Римма остановилась рядом с Гродовым, руками обхватила кисти его рук и нежно потерлась щекой о щеку, не встретив в ответ ни радости, ни, тем более, страсти.
– Мне ностальгически хочется уйти с тобой, Гродов.
– Об этом не может быть и речи.
– Если честно, я напрашивалась в качестве главврача конвоя, однако меня и слушать не захотели. Севастопольские госпитали и так уже переполнены, а ведь город всего лишь готовится к осаде, к обороне.
Они оба понимали, что говорят не то и не о том. А еще понимали, что им не о чем говорить и с куда большей охотой они попросту помолчали бы.
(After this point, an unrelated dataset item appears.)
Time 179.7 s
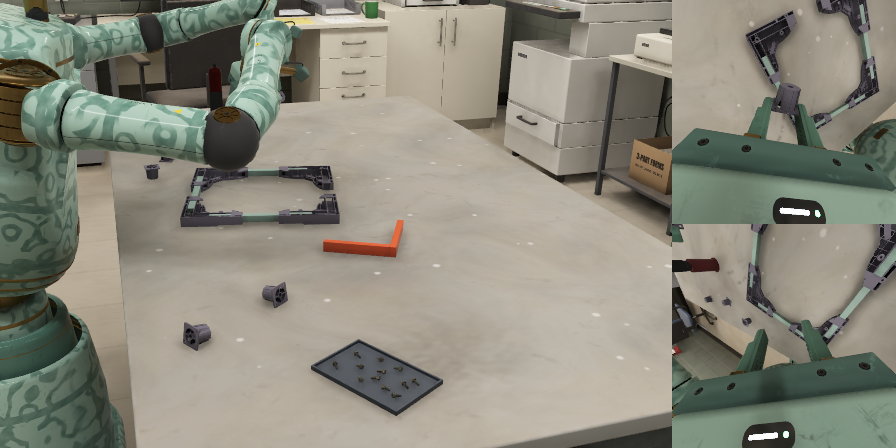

– Бекетов сообщил тебе, что я вышла замуж?
– Сообщил, естественно.
– Ты говоришь об этом слишком спокойно, почти бесстрастно. Подобный тон обычно ранит женщину.
– А ты чего ожидала?
– Не нужно упрекать меня. Достаточно того, что сама себя упрекаю. Все произошло как-то неожиданно.
– Со мной? – вопрос этот возник как бы сам собой. Однако Дмитрий тут же понял, что не имел морального права задавать его. Выглядело, как удар ниже пояса.
– С ним, – укоризненно уточнила Римма. – С тем, кто считает себя моим мужем.
«Кто считает себя мужем…» – не мог не заметить Гродов.
– Когда я узнала, что санитарный транспорт, на котором должна была находиться, пошел на дно, ты не представляешь, как я восприняла это. Вызвав меня к себе, Виктор, – впервые назвала она имя супруга, – по существу спас меня, вторгся в течение судьбы.
– Вторгся, – машинально как-то повторил Гродов, окончательно теряя интерес и к беседе с этой женщиной, и к самой встрече с ней. – Понимаю. Пытаюсь понять, – заверил ее майор, всматриваясь туда, где на якорных стоянках застыли, словно бы в толщу серого льда вмерзли, красавцы крейсеры.